Thursday 10 October 2013

Fifty centime cheapie Pelikano

Big boxes full of cheap pens, mainly ballpoints, sometimes (if I'm lucky) Pilot V-pens or (if I'm not) Diddl or My Little Pony, make my heart sink. It's a sort of fountain-pen Hell, or at least Purgatory. And most of the time I'll sort through the wretched things and there won't be anything at all worth buying. But still, I have a rummage, just in case.

Two Pelikanos for a euro. They still have their stickers on but they'd been in the box long enough that you couldn't describe either of them as mint. Still, at the price!

Plastic clips. I usually don't like plastic clips. Still, these are a sort of frosted transparent plastic, in a nice rounded shape, not the usual opaque flat slab clips you find on cheap pens; and they're one piece with the rather nice tassie, with, of course, the eponymous birdie printed on it. It says 'Pelikano' in simple, lower case oblique letters.



Pelikano. Simplicity itself.
Metal cap. Now that attracted me, because most pens in the cheapie box are just plastic. But this is the real thing, it's nice, very simple, and because it's thin, preserves the simple line of the pen, so there's no big step down from the barrel to the section. It's a push-on not a twist cap, nicely secure.
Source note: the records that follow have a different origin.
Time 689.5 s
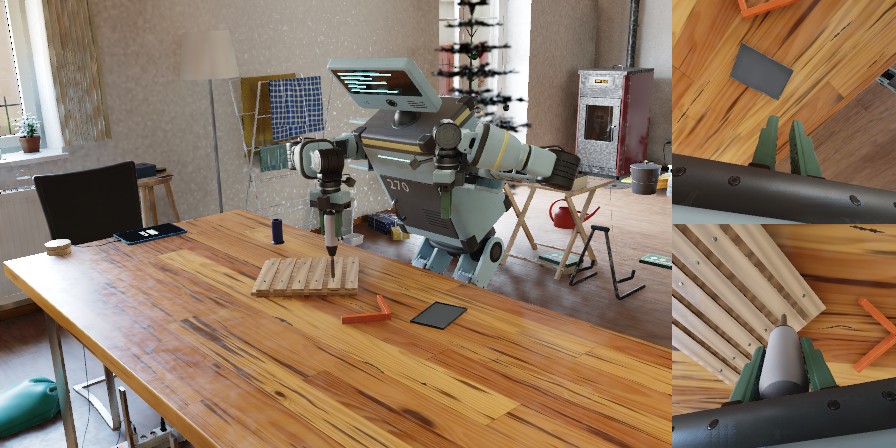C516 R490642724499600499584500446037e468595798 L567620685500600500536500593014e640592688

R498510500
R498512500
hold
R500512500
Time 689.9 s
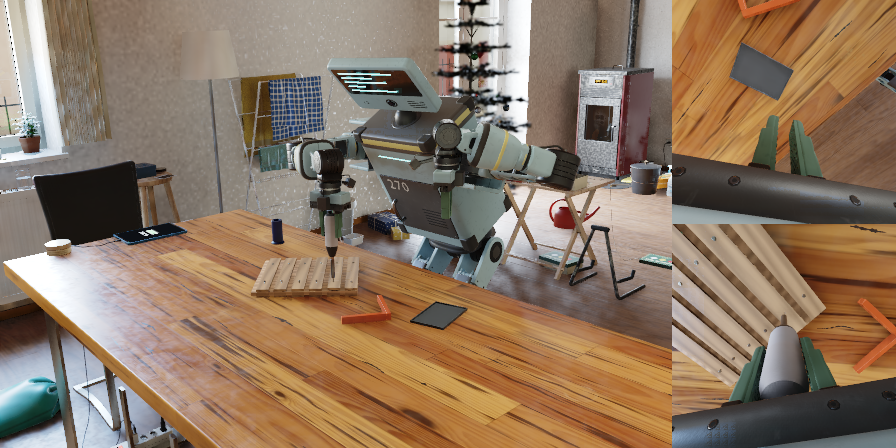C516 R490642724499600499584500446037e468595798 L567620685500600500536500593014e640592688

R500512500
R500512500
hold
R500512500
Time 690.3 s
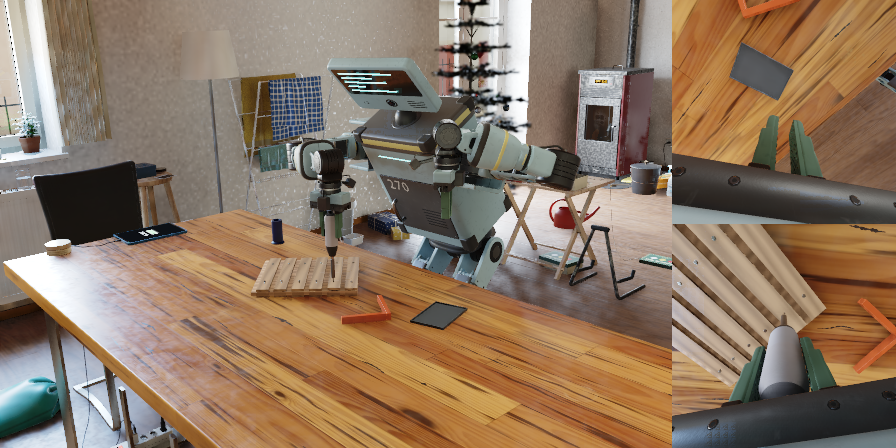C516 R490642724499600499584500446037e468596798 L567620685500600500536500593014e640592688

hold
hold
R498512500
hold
Red translucent barrel. I can't tell you how nice this is and the photo won't do it justice. It's like looking through an ice-frosted glass at a strawberry daiquiri, only deeper. It has a gently frosted texture, except for one stripe down the side which is clear, and which reflects exactly the width of the clip. This is a detail I didn't notice for weeks. Because of the texturing, the pen is easy to hold, not slippery, and this is accentuated by small ridges on the grip section. (However, deduct points for the fact that the stripe on the barrel and the accompanying design on the section don't quite line up. Perhaps I over-tightened.)
Strange fingerprints or a strobe? Odd, but convenient for the fingers
 A very simple triangular steel nib, a bit like the Lamy Safari, with a quite plain feed. No fiddle faddle, but this doesn't feel cheap; it's functional. And when I started writing, I found this a surprisingly lovely nib to use; a medium, perhaps a little on the fine side of medium, that was utterly boring for a cheap nib - no scratchiness, no dryness, no skipping, nothing to complain about at all. A pure delight. I hadn't expected that!

Apparently Pelikan isn't making this design of Pelikano any more. What a pity; it's a real classic. And for fifty centimes, I cannot imagine a better buy out of the bargain box!

(Well, I can... or at least, I got a better one euro's worth a few days later... but that's another story.)